Eutilex Co. Ltd., a clinical-stage biopharmaceutical company that develops immunotherapy technology, anti tumor T cell therapy and antibody therapeutics, and other technology products. The company is headquartered in Republic of Korea (South Korea).

Quick View WTiNT LOA Data

Report Segments
  • Innovator
Drug Name
  • WTiNT
Administration Pathway
  • Intravenous
Therapeutic Areas
  • Oncology
Key Developers
  • Sponsor Company: Eutilex
  • Originator: National Cancer Center
Highest Development Stage
  • Phase I

GlobalData, the leading provider of industry intelligence, provided the underlying data, research, and analysis used to produce this article.

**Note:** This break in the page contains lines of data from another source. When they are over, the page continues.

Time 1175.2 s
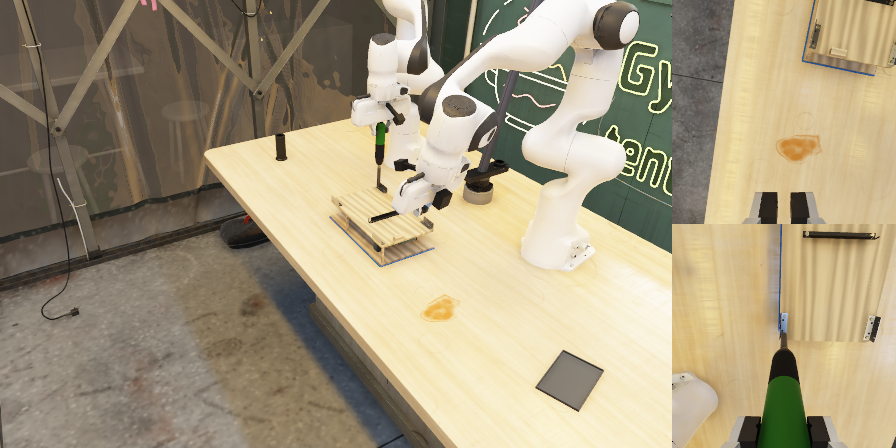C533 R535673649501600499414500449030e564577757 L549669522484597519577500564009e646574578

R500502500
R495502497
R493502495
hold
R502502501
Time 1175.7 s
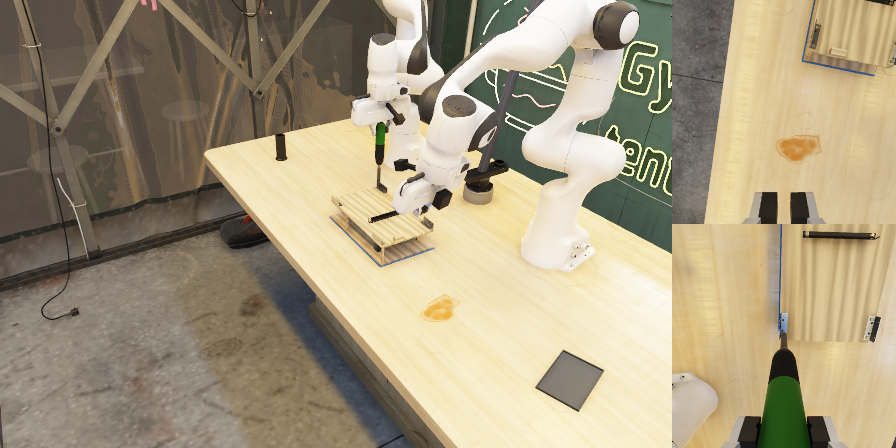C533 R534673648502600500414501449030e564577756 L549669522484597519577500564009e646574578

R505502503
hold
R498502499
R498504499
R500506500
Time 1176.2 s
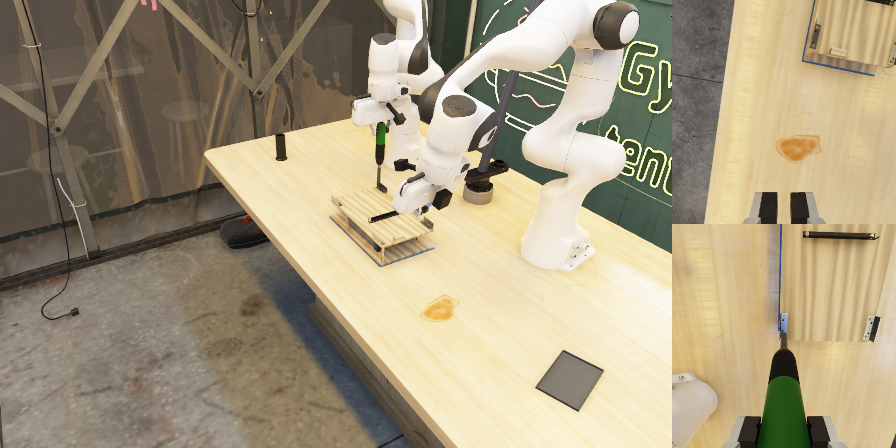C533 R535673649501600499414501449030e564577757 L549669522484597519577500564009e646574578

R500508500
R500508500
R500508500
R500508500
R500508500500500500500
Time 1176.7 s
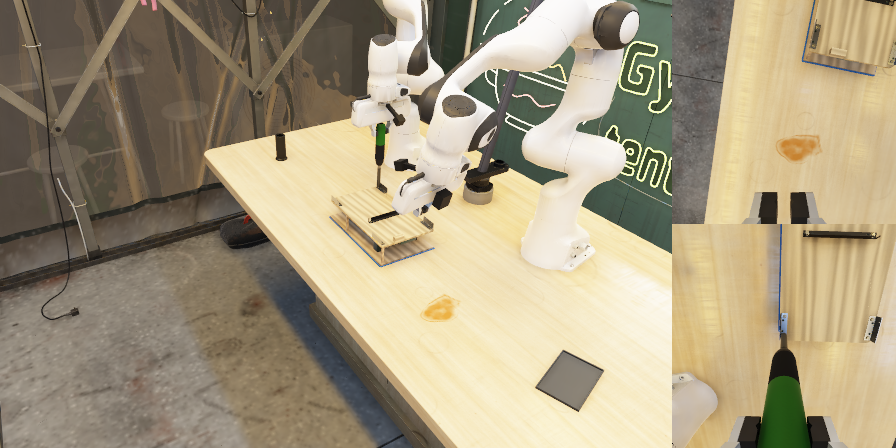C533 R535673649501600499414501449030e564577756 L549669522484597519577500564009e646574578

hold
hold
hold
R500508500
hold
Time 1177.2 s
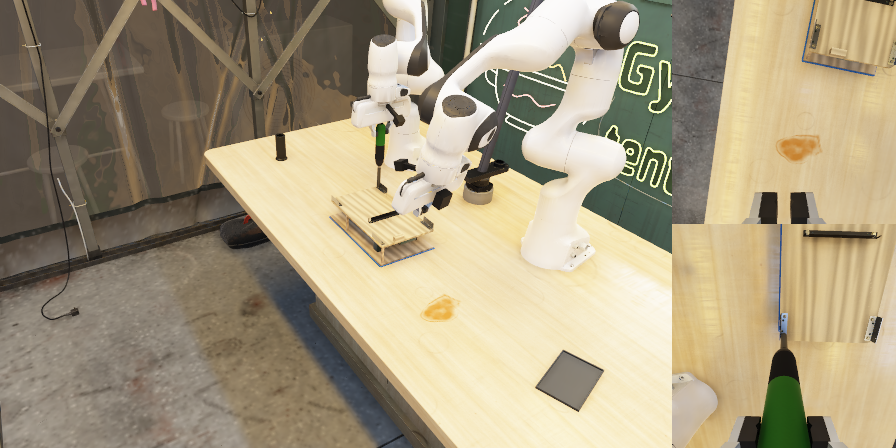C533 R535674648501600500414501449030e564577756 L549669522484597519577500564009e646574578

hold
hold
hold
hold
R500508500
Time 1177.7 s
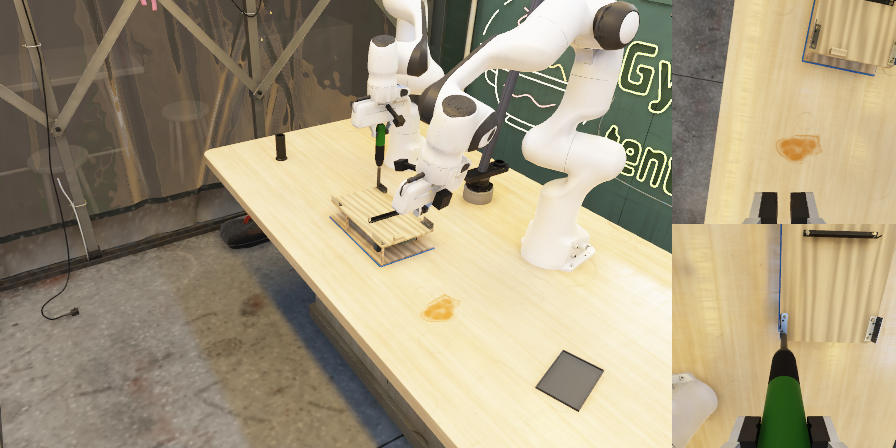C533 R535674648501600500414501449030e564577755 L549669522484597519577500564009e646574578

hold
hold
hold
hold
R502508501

GlobalData’s Likelihood of Approval analytics tool dynamically assesses and predicts how likely a drug will move to the next stage in its clinical pathway (PTSR), as well as how likely the drug will be approved (LoA). This is based on a proprietary algorithm built from the drugs’ sales forecast, regulatory milestones, cost forecasts, WACC rate and other proprietary data sources found on GlobalData’s Pharmaceutical Intelligence Center.